The mediator of this study is patient-centered communication (PCC). A composite score was created by summing responses to questions about how often doctors, nurses, or other health care professionals (1) gave you the chance to ask all the health-related questions you had (2), gave the attention needed for your feelings, and emotions (3) involved you in health care decisions as much as you wanted (4), made sure that you understood the information needed to take care of your health (5) explained things in a way that you could understand (6) spent enough time with you (7) helped you deal with feelings of uncertainty. Response options were recoded so that a higher number would indicate more positive patient-centered communication (i.e., 1 = never, 2 = sometimes, 3 = usually, and 4 = always). The minimum and maximum patient-centered composite scores were 7 and 28, respectively.

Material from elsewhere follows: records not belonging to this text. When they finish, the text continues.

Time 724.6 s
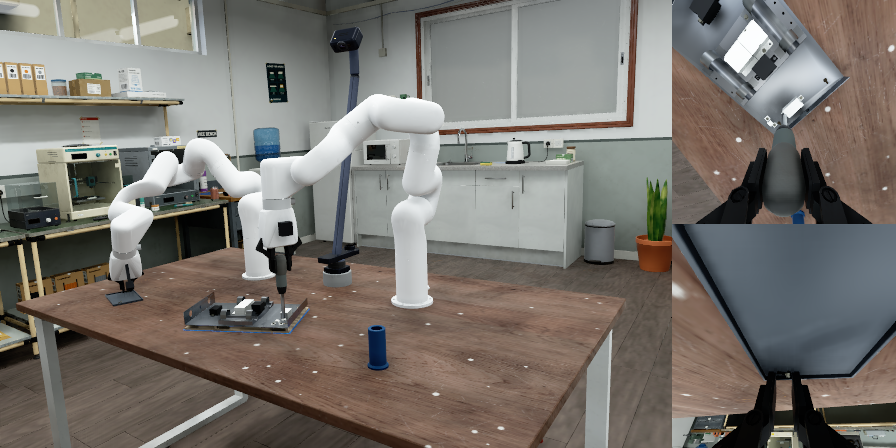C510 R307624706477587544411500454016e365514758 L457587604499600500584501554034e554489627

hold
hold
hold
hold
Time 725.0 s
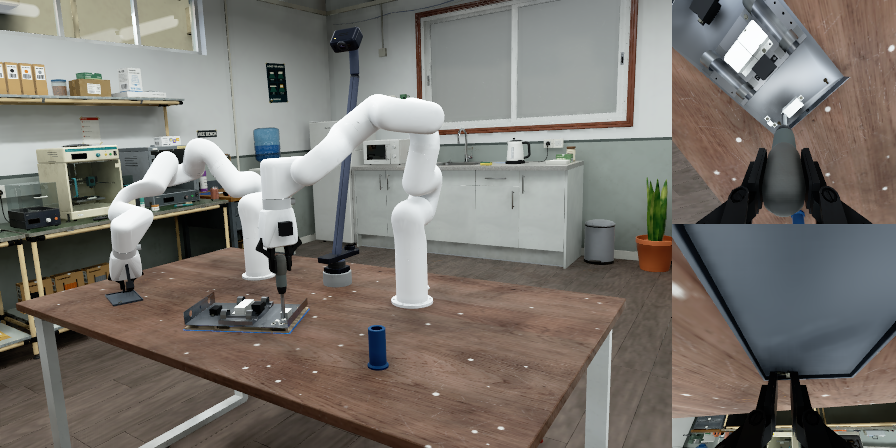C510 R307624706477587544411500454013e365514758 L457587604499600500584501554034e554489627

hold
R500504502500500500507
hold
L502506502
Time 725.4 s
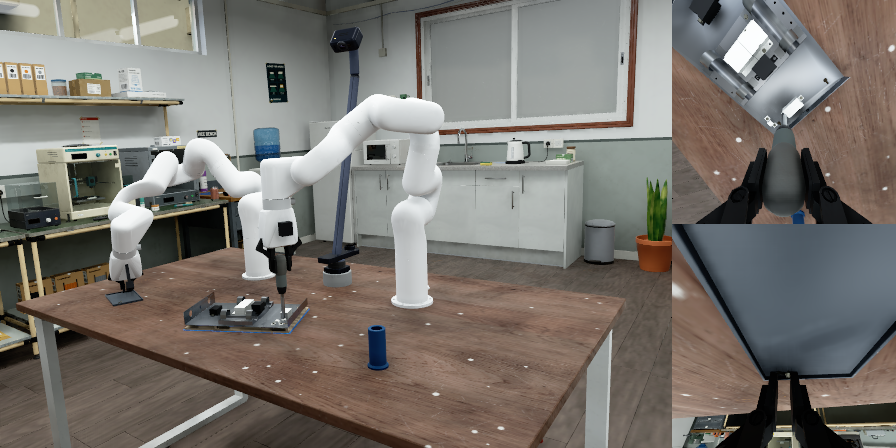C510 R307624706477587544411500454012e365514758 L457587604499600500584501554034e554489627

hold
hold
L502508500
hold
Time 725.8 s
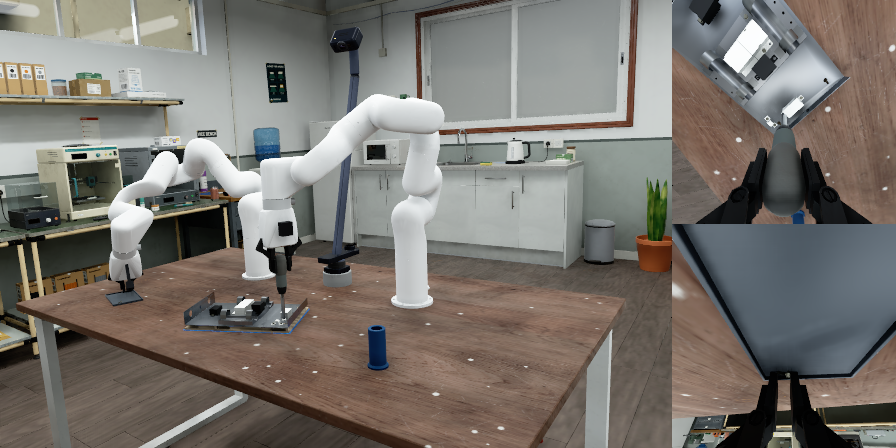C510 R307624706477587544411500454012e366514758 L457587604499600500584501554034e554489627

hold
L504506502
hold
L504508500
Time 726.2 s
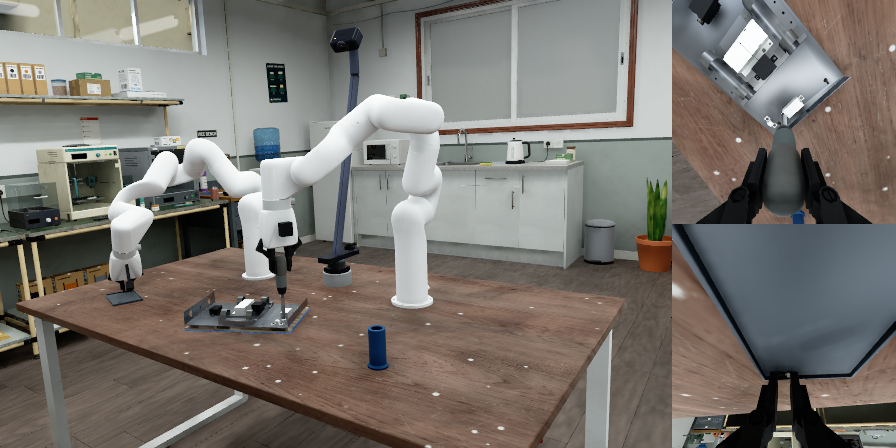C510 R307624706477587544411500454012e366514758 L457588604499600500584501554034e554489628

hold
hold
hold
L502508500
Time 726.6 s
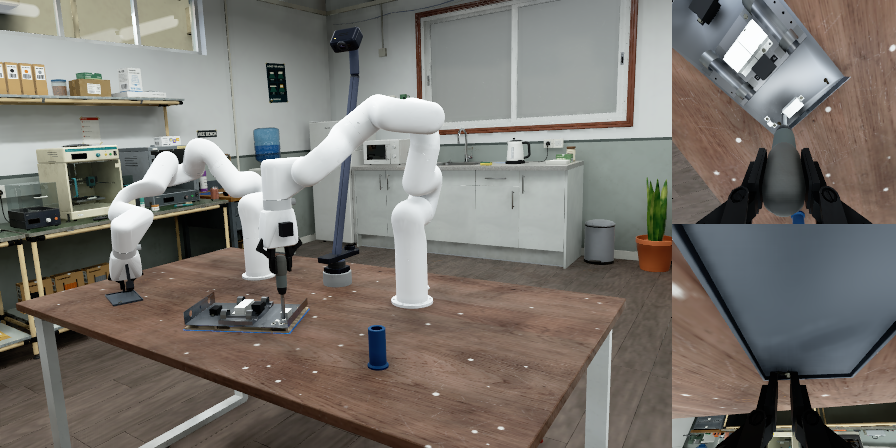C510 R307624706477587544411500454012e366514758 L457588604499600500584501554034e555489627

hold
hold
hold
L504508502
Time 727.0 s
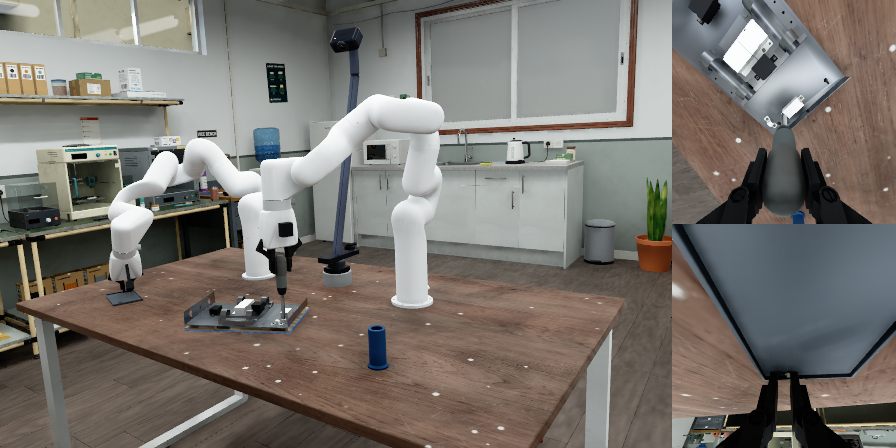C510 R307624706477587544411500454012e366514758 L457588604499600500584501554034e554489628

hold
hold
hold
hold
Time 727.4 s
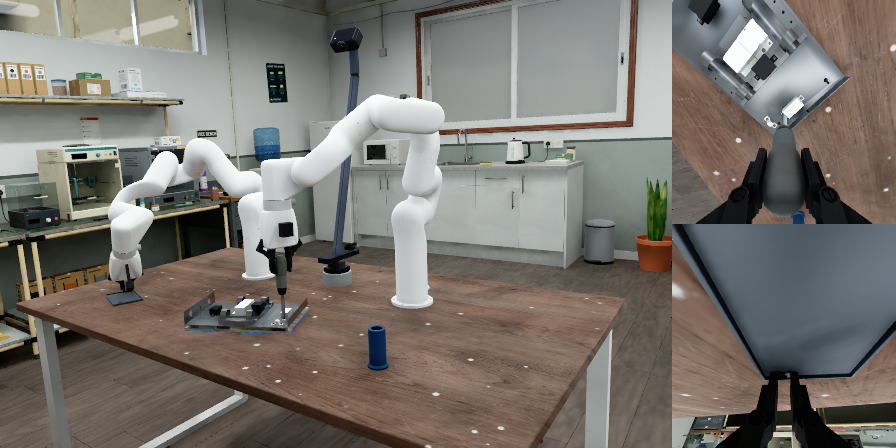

This PCC scale has been evaluated for the general US adult population including measures of reliability and validity [35]. These survey questions and composite scores have been used by several other studies to measure patient-centered communication [36,37,38].

Other covariates

Age was divided into five categories: 18–34, 35–49, 50–64, 65–74, and 75+. Gender was classified as male or female. Race/ethnicity was classified as White, Black, Hispanic, or Asia. Education was assessed through four levels: less than high school, high school graduate, some college, and college graduate. Combined household income was categorized into brackets ranging from less than $20,000 to $75,000 or more. Chronic health conditions were classified as either none or one or more conditions present. Self-rated health was assessed using categories of excellent/very good, good, and fair/poor. Finally, we examined whether individuals had a regular provider they see most often (yes/no), as continuity of care influences both visit frequency and care quality. These variables were included in this study as control variables because prior studies suggested they are significantly associated with use of internet use for health information, health service utilization, and perception of quality of care [39,40,41,42].

Analytic methods

Analyses were conducted using STATA, version 17. Descriptive analyses and bivariate analyses (chi-square test) were conducted to estimate the association between the independent variables and the outcomes, as well as the mediator and the outcomes. The study used two different sample sizes due to the nature of the survey questions. If respondents did not visit a provider in the last 12 months, they could not answer the question regarding quality of care. The provider visit frequency analysis uses the cohort (n = 9570). The analysis for the quality-of-care outcome was turned using the subcohort (n = 7,671).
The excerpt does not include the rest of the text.